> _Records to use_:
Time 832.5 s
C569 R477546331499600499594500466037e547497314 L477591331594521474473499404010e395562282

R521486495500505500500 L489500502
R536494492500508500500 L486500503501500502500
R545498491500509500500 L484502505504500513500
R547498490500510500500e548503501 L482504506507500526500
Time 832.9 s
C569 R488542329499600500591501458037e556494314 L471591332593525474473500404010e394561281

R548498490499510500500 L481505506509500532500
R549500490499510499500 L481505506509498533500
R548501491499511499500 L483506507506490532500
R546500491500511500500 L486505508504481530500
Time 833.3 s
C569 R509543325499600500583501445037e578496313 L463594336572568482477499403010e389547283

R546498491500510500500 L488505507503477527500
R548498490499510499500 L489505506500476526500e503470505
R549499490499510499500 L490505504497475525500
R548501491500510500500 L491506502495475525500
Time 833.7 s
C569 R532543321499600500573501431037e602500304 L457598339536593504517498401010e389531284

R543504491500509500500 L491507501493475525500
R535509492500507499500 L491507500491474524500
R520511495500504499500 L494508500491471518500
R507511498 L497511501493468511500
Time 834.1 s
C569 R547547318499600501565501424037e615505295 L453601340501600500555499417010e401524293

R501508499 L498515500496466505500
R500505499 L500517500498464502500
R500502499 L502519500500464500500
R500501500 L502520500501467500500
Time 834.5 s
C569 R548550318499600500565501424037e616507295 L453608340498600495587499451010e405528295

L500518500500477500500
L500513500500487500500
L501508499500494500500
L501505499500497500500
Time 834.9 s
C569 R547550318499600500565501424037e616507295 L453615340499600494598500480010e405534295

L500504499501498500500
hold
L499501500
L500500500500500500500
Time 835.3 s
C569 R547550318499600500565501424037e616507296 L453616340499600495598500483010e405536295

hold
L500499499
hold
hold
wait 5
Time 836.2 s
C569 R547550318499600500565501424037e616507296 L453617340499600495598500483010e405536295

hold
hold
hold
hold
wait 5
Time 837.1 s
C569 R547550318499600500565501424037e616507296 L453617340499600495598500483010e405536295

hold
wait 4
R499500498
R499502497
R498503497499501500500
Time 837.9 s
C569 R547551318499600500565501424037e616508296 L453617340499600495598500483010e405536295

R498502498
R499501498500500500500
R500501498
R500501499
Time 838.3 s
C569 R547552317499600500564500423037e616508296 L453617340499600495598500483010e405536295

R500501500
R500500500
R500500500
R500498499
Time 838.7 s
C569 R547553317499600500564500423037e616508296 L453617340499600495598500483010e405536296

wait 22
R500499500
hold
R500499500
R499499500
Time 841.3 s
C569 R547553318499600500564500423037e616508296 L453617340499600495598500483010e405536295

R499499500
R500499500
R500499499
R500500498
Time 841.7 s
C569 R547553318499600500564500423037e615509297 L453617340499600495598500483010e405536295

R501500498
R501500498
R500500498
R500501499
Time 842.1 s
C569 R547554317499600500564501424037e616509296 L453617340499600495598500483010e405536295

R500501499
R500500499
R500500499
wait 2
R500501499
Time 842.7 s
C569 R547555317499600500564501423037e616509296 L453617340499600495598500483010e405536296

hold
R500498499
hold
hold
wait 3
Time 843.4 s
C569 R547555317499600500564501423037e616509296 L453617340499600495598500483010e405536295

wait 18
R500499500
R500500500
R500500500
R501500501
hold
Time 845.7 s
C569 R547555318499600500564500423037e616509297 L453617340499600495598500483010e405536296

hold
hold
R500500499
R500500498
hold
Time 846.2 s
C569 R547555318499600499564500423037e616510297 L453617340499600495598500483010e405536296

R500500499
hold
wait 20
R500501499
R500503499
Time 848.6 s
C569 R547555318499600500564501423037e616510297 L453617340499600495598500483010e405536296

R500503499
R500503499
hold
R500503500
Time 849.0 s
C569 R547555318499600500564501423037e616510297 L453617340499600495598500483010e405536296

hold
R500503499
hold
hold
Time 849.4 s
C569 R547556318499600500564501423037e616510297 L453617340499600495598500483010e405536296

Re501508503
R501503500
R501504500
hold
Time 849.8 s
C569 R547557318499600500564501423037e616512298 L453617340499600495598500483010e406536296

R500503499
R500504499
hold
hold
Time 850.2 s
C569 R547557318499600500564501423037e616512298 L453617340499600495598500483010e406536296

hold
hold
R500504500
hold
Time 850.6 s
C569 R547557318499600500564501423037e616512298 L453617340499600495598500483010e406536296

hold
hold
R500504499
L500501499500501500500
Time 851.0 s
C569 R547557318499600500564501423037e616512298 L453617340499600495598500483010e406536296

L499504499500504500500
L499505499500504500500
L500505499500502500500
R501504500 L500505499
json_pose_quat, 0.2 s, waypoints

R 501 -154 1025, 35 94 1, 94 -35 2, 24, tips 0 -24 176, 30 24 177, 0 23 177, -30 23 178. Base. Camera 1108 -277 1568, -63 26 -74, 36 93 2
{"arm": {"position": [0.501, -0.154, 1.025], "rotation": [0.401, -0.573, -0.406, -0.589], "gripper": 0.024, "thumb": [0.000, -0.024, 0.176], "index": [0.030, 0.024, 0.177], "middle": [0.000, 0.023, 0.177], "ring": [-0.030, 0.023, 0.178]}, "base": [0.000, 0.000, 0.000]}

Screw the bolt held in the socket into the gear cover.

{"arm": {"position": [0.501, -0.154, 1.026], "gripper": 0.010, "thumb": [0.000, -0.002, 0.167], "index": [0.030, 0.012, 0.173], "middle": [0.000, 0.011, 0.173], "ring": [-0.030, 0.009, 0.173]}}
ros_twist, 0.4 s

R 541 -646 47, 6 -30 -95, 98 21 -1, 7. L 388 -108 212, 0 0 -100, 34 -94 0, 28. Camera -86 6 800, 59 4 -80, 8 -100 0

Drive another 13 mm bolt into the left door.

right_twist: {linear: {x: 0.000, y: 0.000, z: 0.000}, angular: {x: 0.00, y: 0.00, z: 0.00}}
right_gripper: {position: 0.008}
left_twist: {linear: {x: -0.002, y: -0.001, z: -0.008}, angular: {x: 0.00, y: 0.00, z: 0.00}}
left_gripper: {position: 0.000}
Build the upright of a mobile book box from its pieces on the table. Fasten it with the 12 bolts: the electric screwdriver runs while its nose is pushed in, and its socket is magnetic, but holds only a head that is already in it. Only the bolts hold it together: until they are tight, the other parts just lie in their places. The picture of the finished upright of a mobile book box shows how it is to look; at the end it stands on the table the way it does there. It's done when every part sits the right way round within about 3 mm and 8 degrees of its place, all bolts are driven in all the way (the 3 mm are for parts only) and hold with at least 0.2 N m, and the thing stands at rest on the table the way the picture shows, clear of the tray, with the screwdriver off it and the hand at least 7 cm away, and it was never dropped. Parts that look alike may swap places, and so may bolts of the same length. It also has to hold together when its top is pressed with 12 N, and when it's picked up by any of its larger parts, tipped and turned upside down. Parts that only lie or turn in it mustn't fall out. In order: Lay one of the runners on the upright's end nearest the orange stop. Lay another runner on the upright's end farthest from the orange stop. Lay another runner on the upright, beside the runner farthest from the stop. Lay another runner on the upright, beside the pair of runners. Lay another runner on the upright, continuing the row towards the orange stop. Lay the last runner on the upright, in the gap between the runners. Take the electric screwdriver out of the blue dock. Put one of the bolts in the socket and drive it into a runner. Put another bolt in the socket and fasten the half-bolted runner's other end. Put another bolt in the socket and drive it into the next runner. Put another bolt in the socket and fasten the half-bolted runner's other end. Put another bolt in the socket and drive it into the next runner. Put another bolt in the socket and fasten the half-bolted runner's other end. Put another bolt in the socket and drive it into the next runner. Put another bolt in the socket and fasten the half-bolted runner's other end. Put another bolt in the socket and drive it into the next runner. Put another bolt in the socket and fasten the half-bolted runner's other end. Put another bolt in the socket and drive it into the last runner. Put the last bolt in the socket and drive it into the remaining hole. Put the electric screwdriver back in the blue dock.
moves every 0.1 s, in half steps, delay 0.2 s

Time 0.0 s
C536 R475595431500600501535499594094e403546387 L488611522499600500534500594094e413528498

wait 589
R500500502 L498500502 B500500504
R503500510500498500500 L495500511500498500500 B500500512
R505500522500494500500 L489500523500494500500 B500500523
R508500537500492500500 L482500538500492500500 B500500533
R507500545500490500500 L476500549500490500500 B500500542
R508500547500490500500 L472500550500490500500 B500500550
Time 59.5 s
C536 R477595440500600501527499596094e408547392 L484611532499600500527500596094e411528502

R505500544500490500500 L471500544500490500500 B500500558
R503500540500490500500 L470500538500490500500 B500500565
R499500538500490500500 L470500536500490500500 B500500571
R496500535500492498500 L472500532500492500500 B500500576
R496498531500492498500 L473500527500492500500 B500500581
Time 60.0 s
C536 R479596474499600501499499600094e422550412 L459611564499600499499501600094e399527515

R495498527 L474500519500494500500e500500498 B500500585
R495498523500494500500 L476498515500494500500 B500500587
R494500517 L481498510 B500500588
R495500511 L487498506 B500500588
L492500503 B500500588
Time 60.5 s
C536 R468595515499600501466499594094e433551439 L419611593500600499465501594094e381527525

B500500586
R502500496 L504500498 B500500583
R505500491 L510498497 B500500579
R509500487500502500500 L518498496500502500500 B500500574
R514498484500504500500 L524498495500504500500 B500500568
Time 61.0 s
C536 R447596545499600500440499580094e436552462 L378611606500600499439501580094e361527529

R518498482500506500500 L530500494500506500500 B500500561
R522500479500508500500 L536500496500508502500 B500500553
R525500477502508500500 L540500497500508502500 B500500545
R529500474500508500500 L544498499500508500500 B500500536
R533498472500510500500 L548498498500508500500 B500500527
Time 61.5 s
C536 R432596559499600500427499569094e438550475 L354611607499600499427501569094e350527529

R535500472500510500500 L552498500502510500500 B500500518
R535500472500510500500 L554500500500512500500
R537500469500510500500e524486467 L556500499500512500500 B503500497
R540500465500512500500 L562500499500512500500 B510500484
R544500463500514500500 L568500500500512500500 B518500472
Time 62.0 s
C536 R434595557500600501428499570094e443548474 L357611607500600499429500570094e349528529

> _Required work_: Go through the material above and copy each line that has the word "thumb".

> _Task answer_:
{"arm": {"position": [0.501, -0.154, 1.025], "rotation": [0.401, -0.573, -0.406, -0.589], "gripper": 0.024, "thumb": [0.000, -0.024, 0.176], "index": [0.030, 0.024, 0.177], "middle": [0.000, 0.023, 0.177], "ring": [-0.030, 0.023, 0.178]}, "base": [0.000, 0.000, 0.000]}
{"arm": {"position": [0.501, -0.154, 1.026], "gripper": 0.010, "thumb": [0.000, -0.002, 0.167], "index": [0.030, 0.012, 0.173], "middle": [0.000, 0.011, 0.173], "ring": [-0.030, 0.009, 0.173]}}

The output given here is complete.